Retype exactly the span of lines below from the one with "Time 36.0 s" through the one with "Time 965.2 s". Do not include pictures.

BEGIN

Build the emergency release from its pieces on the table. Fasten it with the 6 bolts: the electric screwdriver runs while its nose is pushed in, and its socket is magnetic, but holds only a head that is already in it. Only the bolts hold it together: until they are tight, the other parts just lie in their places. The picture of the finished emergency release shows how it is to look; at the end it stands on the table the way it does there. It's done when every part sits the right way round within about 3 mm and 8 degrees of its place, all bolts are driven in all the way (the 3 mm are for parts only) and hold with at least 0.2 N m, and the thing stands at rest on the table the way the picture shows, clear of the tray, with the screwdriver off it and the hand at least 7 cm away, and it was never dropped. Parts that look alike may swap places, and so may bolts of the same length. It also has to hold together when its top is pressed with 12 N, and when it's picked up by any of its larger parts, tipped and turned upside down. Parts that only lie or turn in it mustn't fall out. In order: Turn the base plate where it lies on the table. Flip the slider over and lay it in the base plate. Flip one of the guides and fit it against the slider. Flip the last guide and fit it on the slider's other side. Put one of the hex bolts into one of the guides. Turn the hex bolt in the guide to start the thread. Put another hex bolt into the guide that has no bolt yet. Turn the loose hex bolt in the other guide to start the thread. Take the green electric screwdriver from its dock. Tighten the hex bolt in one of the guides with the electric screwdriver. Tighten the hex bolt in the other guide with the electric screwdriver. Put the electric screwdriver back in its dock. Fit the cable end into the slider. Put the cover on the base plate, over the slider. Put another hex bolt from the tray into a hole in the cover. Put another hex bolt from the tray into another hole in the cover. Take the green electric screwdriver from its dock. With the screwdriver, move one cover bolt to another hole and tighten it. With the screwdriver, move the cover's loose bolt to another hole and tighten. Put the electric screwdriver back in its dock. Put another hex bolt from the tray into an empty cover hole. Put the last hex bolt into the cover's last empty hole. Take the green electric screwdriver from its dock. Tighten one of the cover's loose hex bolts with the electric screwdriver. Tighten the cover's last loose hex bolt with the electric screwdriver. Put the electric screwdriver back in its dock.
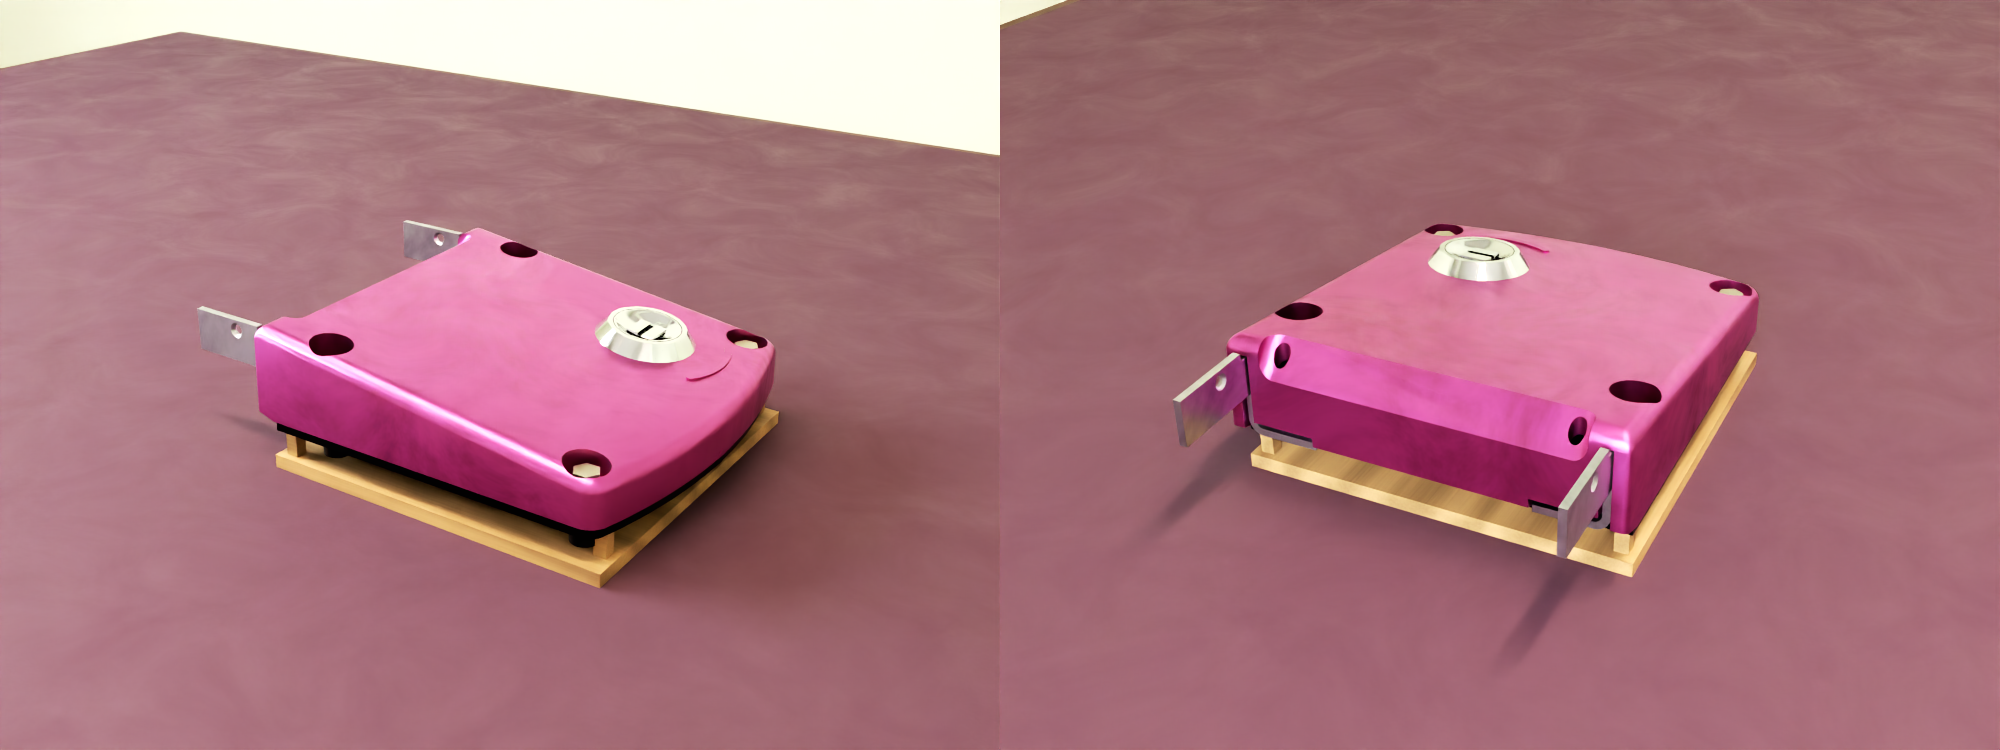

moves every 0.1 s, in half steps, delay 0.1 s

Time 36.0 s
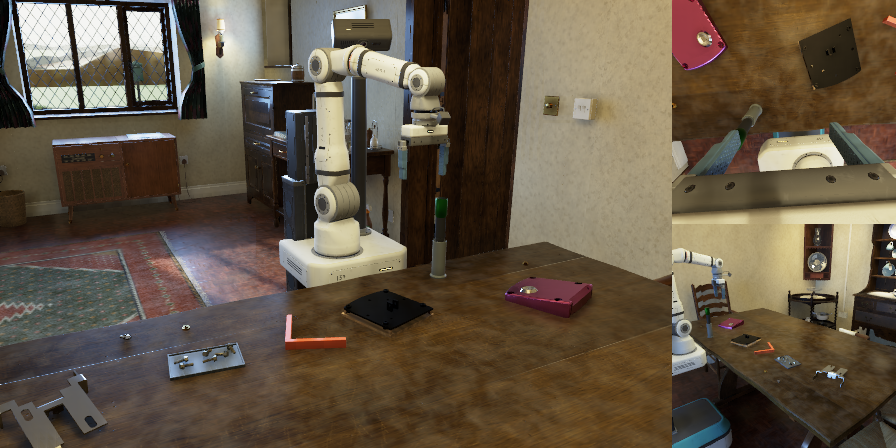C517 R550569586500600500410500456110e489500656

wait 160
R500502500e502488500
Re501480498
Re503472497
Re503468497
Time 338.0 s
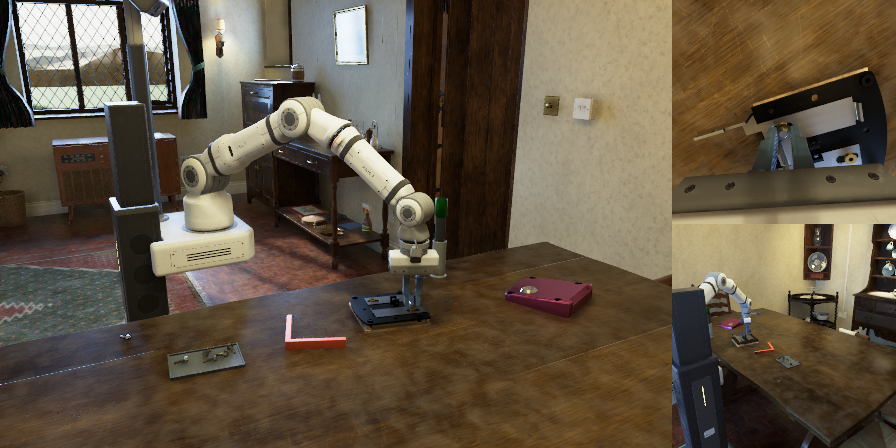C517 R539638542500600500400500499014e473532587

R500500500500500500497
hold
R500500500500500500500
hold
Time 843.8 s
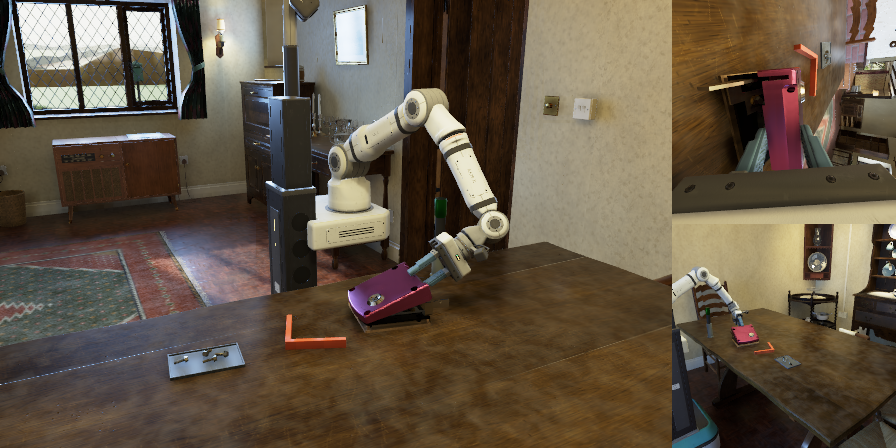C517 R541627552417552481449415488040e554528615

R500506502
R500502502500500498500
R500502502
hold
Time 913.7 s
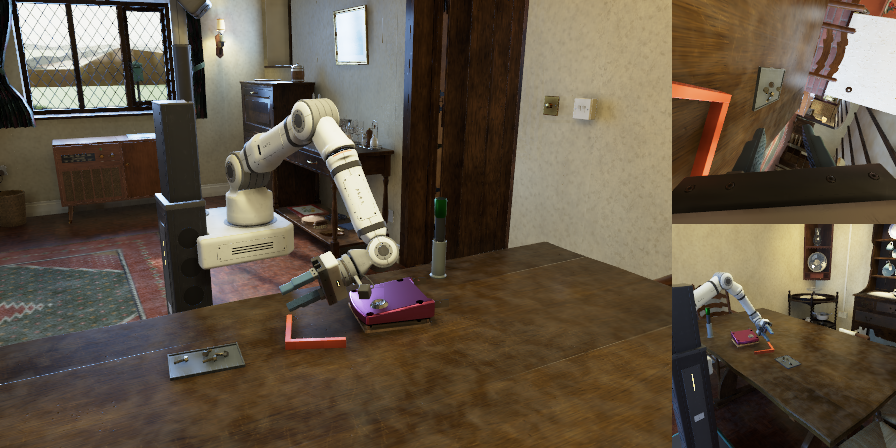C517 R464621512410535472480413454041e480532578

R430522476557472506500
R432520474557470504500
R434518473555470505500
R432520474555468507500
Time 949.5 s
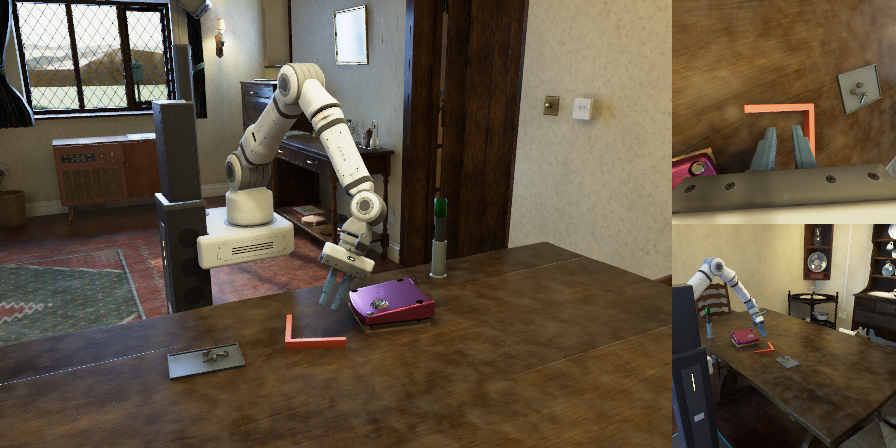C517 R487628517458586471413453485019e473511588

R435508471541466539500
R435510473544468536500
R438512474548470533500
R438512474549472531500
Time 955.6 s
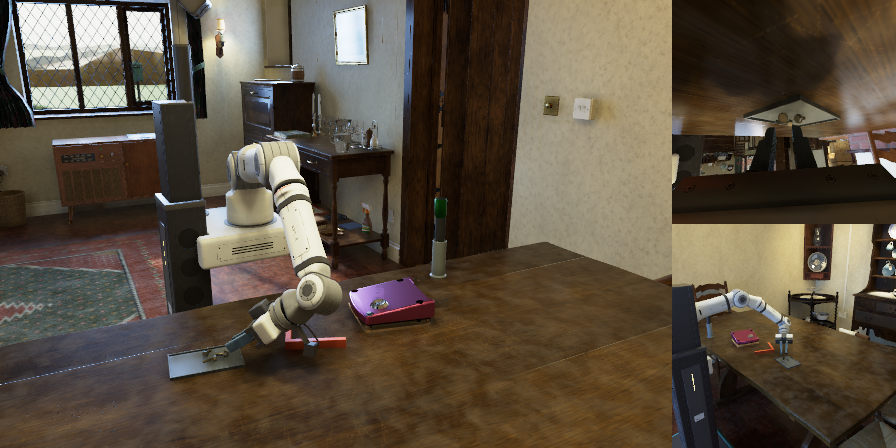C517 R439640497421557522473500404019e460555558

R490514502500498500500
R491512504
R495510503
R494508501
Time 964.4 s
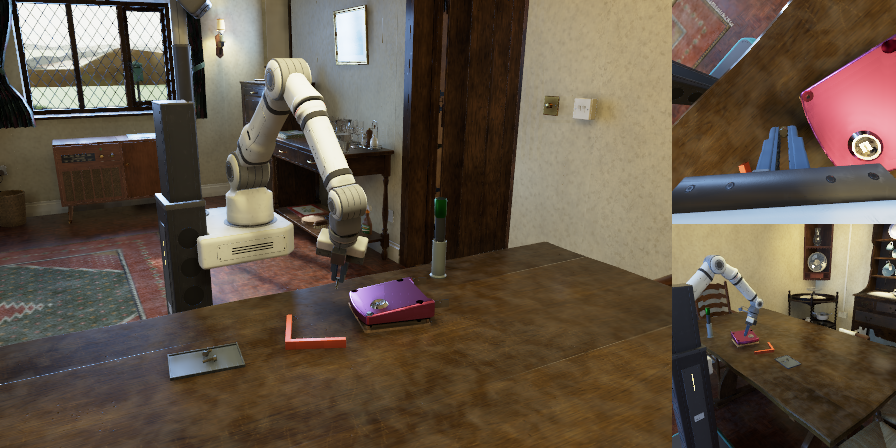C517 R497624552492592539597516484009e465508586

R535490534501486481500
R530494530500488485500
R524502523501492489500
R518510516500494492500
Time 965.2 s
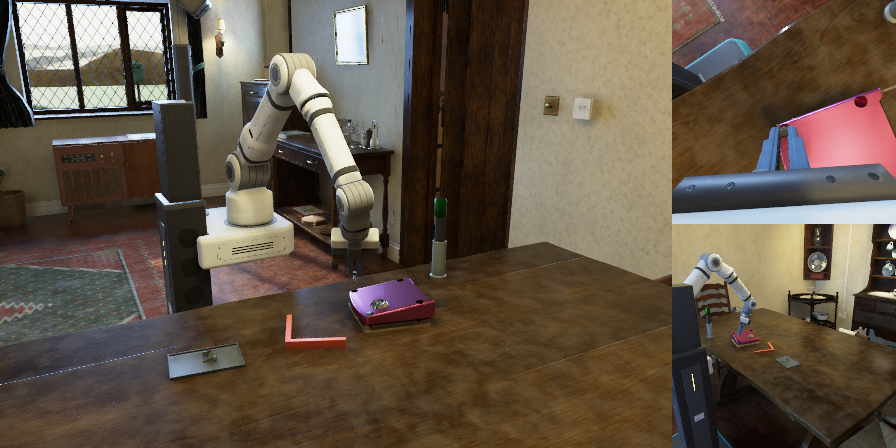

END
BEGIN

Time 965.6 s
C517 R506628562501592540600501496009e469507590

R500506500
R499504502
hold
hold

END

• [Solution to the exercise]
Time 36.0 s
C517 R550569586500600500410500456110e489500656

wait 160
R500502500e502488500
Re501480498
Re503472497
Re503468497
Time 338.0 s
C517 R539638542500600500400500499014e473532587

R500500500500500500497
hold
R500500500500500500500
hold
Time 843.8 s
C517 R541627552417552481449415488040e554528615

R500506502
R500502502500500498500
R500502502
hold
Time 913.7 s
C517 R464621512410535472480413454041e480532578

R430522476557472506500
R432520474557470504500
R434518473555470505500
R432520474555468507500
Time 949.5 s
C517 R487628517458586471413453485019e473511588

R435508471541466539500
R435510473544468536500
R438512474548470533500
R438512474549472531500
Time 955.6 s
C517 R439640497421557522473500404019e460555558

R490514502500498500500
R491512504
R495510503
R494508501
Time 964.4 s
C517 R497624552492592539597516484009e465508586

R535490534501486481500
R530494530500488485500
R524502523501492489500
R518510516500494492500
Time 965.2 s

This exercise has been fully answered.